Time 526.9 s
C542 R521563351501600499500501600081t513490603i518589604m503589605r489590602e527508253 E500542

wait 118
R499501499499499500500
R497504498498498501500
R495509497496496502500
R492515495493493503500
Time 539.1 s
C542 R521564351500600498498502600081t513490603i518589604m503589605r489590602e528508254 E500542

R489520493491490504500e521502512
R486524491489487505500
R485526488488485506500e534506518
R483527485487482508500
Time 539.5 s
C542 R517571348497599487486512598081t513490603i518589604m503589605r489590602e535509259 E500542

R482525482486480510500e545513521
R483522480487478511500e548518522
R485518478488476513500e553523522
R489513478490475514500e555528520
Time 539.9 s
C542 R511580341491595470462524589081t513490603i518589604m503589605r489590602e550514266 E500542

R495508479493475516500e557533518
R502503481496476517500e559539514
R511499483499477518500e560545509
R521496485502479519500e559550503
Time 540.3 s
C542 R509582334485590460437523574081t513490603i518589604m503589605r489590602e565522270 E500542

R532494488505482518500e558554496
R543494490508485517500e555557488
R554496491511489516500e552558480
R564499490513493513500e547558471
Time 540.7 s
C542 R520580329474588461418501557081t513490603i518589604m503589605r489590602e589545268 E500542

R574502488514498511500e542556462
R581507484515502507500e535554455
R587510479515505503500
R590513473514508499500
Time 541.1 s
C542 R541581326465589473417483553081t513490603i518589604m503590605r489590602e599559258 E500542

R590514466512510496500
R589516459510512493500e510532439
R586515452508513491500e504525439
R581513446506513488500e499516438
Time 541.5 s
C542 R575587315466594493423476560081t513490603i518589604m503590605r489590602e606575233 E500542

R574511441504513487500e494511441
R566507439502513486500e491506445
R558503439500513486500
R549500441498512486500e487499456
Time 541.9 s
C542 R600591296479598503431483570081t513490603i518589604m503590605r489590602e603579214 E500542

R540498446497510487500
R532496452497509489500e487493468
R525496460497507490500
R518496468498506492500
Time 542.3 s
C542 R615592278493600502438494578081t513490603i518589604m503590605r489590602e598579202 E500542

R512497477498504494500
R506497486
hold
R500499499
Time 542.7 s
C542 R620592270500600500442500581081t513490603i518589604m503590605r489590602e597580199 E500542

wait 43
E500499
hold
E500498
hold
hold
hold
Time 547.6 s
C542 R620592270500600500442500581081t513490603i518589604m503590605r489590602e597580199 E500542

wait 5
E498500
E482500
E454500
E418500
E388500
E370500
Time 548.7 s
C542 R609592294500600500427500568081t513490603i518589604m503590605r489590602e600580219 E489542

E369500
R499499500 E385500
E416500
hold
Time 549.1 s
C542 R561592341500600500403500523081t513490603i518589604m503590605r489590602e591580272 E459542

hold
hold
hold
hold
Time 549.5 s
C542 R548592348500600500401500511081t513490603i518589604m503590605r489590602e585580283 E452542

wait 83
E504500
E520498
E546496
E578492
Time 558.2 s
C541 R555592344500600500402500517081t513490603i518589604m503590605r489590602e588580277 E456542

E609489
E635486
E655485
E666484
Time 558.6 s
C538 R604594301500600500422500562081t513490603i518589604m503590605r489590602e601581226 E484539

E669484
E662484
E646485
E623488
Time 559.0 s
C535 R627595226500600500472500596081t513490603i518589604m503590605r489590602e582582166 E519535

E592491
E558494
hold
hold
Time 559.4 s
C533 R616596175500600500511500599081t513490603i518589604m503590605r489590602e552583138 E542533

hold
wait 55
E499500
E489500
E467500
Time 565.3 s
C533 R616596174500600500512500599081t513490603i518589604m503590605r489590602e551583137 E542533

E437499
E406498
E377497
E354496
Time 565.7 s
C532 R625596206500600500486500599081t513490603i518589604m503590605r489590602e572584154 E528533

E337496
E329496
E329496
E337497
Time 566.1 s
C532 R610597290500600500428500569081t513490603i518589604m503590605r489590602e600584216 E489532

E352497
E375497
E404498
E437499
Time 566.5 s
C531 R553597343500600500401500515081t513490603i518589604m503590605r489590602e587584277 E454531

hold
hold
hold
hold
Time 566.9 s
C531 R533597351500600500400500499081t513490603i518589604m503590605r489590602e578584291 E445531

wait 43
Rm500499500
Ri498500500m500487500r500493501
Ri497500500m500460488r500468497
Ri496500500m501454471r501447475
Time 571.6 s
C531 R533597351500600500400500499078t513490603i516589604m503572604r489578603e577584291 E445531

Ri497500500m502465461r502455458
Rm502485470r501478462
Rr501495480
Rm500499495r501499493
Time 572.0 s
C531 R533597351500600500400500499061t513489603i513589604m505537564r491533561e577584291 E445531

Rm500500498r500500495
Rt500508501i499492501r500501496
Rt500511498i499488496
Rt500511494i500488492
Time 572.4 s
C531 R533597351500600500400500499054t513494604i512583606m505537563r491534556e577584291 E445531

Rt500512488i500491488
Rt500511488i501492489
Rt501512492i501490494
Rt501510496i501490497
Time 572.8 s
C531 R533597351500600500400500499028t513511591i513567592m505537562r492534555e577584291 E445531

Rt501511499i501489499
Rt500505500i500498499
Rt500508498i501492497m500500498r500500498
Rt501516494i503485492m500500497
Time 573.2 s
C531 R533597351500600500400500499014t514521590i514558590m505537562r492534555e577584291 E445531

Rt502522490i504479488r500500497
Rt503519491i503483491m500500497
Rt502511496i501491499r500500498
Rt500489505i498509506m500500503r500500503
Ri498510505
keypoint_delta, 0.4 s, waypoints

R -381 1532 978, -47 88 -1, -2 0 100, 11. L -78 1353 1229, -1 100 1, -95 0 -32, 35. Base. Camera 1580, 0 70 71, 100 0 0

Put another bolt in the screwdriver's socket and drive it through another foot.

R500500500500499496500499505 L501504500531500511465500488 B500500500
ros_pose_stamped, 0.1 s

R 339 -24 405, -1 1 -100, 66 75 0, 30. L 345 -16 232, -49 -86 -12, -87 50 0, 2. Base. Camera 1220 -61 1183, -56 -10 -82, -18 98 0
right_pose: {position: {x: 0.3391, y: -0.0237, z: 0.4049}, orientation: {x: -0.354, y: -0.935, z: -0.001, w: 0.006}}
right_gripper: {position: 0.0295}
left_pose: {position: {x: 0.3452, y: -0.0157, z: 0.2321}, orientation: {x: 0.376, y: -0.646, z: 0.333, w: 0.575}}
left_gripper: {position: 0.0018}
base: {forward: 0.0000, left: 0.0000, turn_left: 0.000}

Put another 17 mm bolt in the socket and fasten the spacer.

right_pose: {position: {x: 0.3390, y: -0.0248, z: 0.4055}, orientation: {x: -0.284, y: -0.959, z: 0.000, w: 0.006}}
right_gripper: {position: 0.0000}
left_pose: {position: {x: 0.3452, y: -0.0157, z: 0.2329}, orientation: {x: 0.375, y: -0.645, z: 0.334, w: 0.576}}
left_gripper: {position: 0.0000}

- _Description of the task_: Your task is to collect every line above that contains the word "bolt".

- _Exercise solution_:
Put another bolt in the screwdriver's socket and drive it through another foot.
Put another 17 mm bolt in the socket and fasten the spacer.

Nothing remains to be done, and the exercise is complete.